L'idée d'utiliser un outil aussi puissant pour la conversation de tous les jours? Cela semblait risible et odieux. Un des premiers critiques sociaux a averti que le téléphone ne devrait pas être utilisé pour «l'échange de chamailleries entre femmes stupides». Les hommes d'affaires ont interdit à leurs femmes de bloquer la ligne, de peur qu'elles ne gênent le commerce. «Au début, il était interdit aux femmes d'utiliser le téléphone - l'entreprise était censée avoir la priorité», note Michèle Martin, professeure émérite à la Carleton University du Canada et auteur de Hello, Central ?

Mais il est vite devenu évident que les gens voulaient parler, socialiser. En 1909, un responsable d’une compagnie de téléphone a mené une enquête sur l’utilisation et a constaté que 30% des appels étaient des «commérages inutiles», d’une durée moyenne de 7, 5 minutes chacun. Il n'aimait pas ce bavardage, mais il courait contre le courant. Les entreprises de téléphonie ont fini par se rendre compte qu'il y avait plus d'argent dans la vente de lignes pour les plaisanteries que pour les affaires. «Ils ont compris:« Nous pouvons gagner de l’argent grâce aux ragots, aux conversations inutiles et à la sociabilité au téléphone », a déclaré Claude Fischer, auteur d’ America Calling: une histoire sociale du téléphone jusqu’en 1940 .

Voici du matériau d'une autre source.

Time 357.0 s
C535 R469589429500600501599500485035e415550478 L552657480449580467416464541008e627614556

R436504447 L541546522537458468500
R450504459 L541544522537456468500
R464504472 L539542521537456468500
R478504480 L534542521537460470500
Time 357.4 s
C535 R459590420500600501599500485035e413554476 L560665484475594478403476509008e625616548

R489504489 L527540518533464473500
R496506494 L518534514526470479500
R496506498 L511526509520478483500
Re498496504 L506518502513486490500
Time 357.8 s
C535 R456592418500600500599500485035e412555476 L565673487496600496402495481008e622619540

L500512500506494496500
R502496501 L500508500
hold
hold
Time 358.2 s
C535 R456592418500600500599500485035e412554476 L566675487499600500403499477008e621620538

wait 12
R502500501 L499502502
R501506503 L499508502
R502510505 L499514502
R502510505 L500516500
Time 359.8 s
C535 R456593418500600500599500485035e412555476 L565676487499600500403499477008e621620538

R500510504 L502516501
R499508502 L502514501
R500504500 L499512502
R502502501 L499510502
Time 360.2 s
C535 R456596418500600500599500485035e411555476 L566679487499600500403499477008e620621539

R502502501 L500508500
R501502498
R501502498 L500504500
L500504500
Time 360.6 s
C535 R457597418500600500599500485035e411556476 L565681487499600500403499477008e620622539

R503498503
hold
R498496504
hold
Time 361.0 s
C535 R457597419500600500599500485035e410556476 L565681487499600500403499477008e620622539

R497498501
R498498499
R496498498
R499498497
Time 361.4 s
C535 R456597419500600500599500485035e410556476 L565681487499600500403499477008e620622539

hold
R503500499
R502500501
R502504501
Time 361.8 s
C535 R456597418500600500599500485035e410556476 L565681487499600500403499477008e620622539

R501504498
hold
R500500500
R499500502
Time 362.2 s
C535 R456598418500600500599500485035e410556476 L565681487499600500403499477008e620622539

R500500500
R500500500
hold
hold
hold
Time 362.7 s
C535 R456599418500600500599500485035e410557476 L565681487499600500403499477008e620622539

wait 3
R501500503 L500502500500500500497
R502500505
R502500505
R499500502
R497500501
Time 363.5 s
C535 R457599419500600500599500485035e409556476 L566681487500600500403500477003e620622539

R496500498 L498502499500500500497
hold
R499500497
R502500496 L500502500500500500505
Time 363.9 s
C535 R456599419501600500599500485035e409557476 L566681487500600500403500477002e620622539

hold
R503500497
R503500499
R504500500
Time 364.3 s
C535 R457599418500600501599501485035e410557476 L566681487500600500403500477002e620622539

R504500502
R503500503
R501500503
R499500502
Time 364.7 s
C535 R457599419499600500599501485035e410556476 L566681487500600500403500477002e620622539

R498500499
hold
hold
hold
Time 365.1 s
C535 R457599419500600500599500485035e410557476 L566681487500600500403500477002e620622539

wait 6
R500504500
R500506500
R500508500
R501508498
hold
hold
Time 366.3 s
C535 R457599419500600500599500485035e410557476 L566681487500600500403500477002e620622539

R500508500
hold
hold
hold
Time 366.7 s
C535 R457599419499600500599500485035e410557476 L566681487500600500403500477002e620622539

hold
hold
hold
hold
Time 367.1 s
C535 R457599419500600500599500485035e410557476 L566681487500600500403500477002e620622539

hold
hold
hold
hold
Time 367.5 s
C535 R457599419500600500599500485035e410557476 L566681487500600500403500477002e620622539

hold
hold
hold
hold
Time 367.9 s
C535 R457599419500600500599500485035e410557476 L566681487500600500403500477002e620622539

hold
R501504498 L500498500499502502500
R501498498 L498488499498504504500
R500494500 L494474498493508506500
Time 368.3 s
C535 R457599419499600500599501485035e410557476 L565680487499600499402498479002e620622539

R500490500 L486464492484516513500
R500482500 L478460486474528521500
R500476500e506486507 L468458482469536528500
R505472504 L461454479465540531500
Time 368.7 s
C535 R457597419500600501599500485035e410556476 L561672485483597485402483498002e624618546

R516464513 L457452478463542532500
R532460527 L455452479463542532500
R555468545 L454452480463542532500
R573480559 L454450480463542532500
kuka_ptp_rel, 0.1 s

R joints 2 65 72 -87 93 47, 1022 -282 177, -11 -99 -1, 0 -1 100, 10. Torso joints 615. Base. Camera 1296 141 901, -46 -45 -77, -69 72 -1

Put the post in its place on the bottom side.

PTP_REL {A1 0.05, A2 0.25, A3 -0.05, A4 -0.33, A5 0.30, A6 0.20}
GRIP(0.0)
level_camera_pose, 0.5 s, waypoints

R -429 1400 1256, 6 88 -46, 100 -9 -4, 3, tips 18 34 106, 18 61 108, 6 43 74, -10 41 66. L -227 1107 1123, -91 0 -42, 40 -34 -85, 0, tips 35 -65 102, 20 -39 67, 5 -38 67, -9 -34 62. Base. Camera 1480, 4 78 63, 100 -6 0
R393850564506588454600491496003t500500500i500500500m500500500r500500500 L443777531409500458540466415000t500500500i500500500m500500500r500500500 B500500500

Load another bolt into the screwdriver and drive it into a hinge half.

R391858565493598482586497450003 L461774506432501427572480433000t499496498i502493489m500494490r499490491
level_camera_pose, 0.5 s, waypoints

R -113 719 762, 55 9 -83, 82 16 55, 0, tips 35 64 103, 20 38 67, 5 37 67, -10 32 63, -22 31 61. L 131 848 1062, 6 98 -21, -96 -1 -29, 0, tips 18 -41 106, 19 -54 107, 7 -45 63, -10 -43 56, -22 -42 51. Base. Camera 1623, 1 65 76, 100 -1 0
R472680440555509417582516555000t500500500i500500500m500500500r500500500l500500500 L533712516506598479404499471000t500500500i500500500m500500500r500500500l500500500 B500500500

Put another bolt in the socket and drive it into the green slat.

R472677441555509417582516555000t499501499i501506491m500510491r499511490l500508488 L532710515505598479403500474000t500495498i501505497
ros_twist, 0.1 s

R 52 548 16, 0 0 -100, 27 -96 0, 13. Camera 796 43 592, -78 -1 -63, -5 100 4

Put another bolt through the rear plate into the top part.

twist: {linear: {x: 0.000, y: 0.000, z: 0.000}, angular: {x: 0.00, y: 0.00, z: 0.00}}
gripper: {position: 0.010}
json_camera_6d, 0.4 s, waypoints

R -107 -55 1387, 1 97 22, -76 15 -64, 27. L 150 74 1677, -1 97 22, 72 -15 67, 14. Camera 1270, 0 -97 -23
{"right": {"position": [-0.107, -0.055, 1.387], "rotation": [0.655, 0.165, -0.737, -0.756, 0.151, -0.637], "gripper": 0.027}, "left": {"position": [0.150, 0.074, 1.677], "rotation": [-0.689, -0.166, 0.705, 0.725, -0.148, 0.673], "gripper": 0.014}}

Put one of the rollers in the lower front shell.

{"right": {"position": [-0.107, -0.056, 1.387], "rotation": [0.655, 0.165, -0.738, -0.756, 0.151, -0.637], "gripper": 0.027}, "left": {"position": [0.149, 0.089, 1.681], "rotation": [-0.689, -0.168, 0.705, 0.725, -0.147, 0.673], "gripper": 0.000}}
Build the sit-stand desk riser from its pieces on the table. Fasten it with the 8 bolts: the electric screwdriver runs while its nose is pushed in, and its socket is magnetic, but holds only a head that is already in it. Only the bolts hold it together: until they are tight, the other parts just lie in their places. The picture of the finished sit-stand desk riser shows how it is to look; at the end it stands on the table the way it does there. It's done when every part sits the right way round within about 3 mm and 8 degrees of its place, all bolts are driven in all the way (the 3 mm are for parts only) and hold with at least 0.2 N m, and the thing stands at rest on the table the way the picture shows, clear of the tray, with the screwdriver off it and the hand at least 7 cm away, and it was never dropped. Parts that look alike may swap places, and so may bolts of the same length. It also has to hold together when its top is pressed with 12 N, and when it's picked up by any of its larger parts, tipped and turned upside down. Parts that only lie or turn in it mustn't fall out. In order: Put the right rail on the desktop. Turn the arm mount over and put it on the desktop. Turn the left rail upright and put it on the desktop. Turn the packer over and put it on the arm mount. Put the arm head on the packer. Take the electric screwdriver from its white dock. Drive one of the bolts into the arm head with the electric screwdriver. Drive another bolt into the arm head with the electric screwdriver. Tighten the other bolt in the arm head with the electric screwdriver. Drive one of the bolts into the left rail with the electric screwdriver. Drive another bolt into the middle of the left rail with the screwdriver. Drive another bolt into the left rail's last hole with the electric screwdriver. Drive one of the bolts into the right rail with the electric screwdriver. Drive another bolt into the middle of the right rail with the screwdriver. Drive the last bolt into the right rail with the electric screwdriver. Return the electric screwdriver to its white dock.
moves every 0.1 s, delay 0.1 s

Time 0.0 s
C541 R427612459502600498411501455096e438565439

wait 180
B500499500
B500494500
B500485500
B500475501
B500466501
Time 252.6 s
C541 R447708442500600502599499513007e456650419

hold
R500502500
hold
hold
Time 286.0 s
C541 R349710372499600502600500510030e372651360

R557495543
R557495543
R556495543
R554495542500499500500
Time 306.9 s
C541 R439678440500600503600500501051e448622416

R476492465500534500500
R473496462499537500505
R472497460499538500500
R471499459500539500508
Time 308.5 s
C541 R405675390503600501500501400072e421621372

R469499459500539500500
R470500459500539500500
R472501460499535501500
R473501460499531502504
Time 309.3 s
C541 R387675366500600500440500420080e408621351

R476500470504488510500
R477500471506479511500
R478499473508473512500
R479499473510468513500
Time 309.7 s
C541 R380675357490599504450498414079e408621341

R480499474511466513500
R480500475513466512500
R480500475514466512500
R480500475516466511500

Quelques années plus tard, les compagnies de téléphone ont insisté sur la façon de réduire l’isolement et de rapprocher leurs amis. Une entreprise californienne a déclaré en 1911 que son téléphone était «une bénédiction pour la fermière», ajoutant que «cela soulage la monotonie de la vie. Elle ne peut pas être seule avec le service de Bell. "

En effet, les femmes sont rapidement devenues les principales utilisatrices du téléphone. «À certains égards, c'était libérateur», note Martin, car cela donnait beaucoup plus de contact social aux femmes confinées à la maison - sans l'énorme travail de maintien des apparences visuelles dans les interactions en face-à-face.

Néanmoins, les utilisateurs ont eu du mal à comprendre les protocoles sociaux de ce nouveau royaume éthéré. Comment commencez-vous une conversation lorsque vous ne pouvez pas voir la personne à qui vous parlez? Thomas Edison a préconisé de commencer chaque appel avec «Bonjour», mais les maîtres de l'étiquette se sont mis à trembler. «Cela ressemblait trop à un appel d'un navire à l'autre», dit Fischer en riant - beaucoup trop brutal et brutal, un yawp barbare dénué de toute grâce sociale. Comme le faisait remarquer à l’époque un critique social: «Souhaitez-vous vous précipiter dans un bureau ou à la porte d’une résidence et laisser échapper« Bonjour! Bonjour! À qui suis-je en train de parler? »D'autres ont fait valoir que le téléphone convenait peut-être à certaines choses, mais pas aux communications délicates, comme inviter une connaissance à dîner. («Jamais excusable, sauf entre amis très intimes», écrivait Annie Randall White, auteur de l'étiquette, en 1901).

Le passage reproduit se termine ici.